– Boa tarde, tudo tranquilo? A senhora reside aqui?
Dona Sueli ficou surpresa com a pergunta. Afinal, todos que passam por ali sabem que aquela é sua residência. A amiga com quem estava conversando logo se despediu para que a catarinense de Lages pudesse compartilhar sua história. A história de quem habita há mais de 30 anos dentro do estádio do Marcílio Dias.
Ao adentrar no estádio, o torcedor depara-se com a secretaria, onde existe um centro de memória dedicado à história e conquistas do clube. Logo em seguida, encontra-se o departamento médico e, posteriormente, a casa de Sueli, que está localizada sob uma das arquibancadas.

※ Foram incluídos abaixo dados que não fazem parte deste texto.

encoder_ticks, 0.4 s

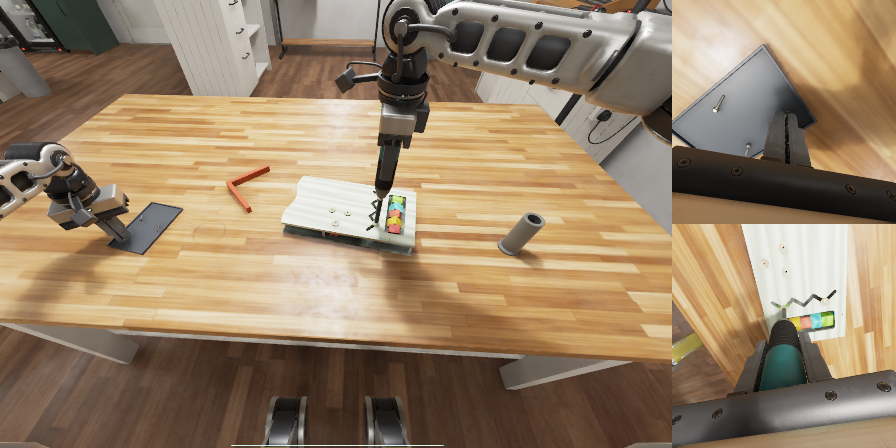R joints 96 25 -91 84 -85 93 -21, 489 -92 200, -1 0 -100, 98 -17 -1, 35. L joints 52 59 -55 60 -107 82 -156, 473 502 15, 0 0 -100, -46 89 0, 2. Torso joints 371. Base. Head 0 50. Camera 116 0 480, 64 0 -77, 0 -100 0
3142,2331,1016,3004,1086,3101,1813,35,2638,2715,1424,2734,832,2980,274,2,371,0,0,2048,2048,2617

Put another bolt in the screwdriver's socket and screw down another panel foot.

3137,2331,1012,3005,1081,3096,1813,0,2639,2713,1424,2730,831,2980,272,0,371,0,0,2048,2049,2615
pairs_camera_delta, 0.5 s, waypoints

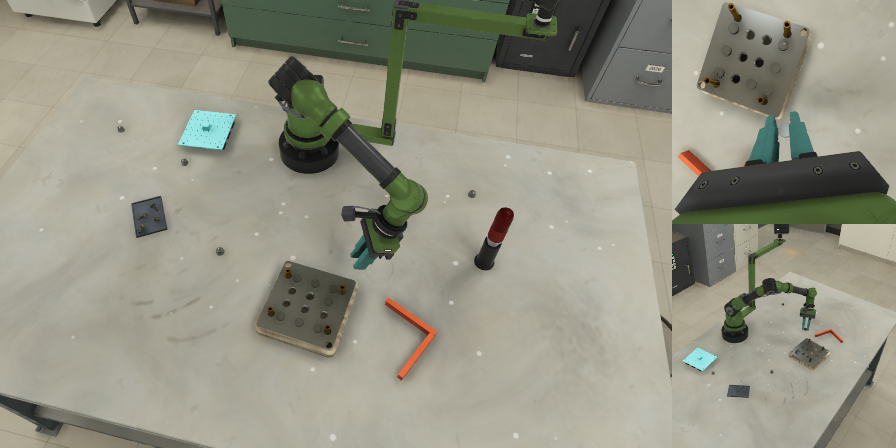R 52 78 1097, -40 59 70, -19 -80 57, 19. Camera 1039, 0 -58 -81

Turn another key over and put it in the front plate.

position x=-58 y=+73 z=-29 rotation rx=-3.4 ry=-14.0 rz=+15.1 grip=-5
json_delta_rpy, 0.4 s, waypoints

– Acredito que este seja o único estádio de um clube profissional que tem famílias residindo aqui dentro – frisou um colaborador do Marcílio Dias.
O Maneca do Marcílio
Sueli foi cônjuge de Manoel Theotonio Santana, que a “vida toda” desempenhou a função de massagista no clube de Itajaí. O Maneca do Marcílio, como era conhecido por todos, veio a óbito em 2017 em decorrência de complicações do Diabetes.
– Ele veio para cá e não tinha quase nada. Quando eu o conheci ele já morava aqui. Era massagista, mas fazia de tudo no estádio. Ele conhecia todos os cantos, chamavam ele pra tudo – narrou Sueli ao ge.

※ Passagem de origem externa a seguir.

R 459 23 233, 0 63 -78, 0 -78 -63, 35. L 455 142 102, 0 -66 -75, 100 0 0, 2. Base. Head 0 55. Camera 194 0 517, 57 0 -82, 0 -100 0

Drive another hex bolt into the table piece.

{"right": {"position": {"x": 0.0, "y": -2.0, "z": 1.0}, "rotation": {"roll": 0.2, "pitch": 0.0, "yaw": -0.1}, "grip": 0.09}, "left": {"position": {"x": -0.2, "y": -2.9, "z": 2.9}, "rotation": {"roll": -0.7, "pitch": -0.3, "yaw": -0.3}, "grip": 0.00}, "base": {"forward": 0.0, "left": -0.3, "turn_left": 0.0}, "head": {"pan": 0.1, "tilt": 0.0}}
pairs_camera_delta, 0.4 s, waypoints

Maneca era natural de Itajaí e Sueli nasceu em Lages, porém foi residir na cidade do esposo. Quando chegou a Itajaí, ela já era viúva e mãe de três proles. A residência escolhida tinha o Estádio Dr Hercílio Luz do outro lado da rua. E o futuro esposo dentro dele.
– Fomos morar juntos e posteriormente nos casamos. Ficamos casados por 25 anos, contudo coabitamos por mais de 30. Ele foi um excelente marido e padrasto, amava meus filhos. Vivíamos muito bem – afirmou.

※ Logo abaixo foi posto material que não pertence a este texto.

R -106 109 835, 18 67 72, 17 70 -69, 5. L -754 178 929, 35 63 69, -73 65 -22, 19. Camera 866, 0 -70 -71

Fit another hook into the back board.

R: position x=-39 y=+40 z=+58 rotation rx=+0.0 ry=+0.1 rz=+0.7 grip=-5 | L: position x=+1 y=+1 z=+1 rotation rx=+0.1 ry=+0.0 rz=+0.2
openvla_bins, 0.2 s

– A partir dele construí muitas amizades, até porque eu o acompanhava para todo lugar, já que ele não dirigia, eu que o conduzia. Em todo lugar era “oi, Seu Maneca” – completou ela.
Após a aposentadoria no Marcílio Dias, Maneca continuou residindo dentro do estádio, porém passou a trabalhar no Itamirim Clube de Campo. Sua dedicação ao Marcílio rendeu homenagens. O departamento médico e uma das arquibancadas do Hercílio Luz carregam o nome do massagista.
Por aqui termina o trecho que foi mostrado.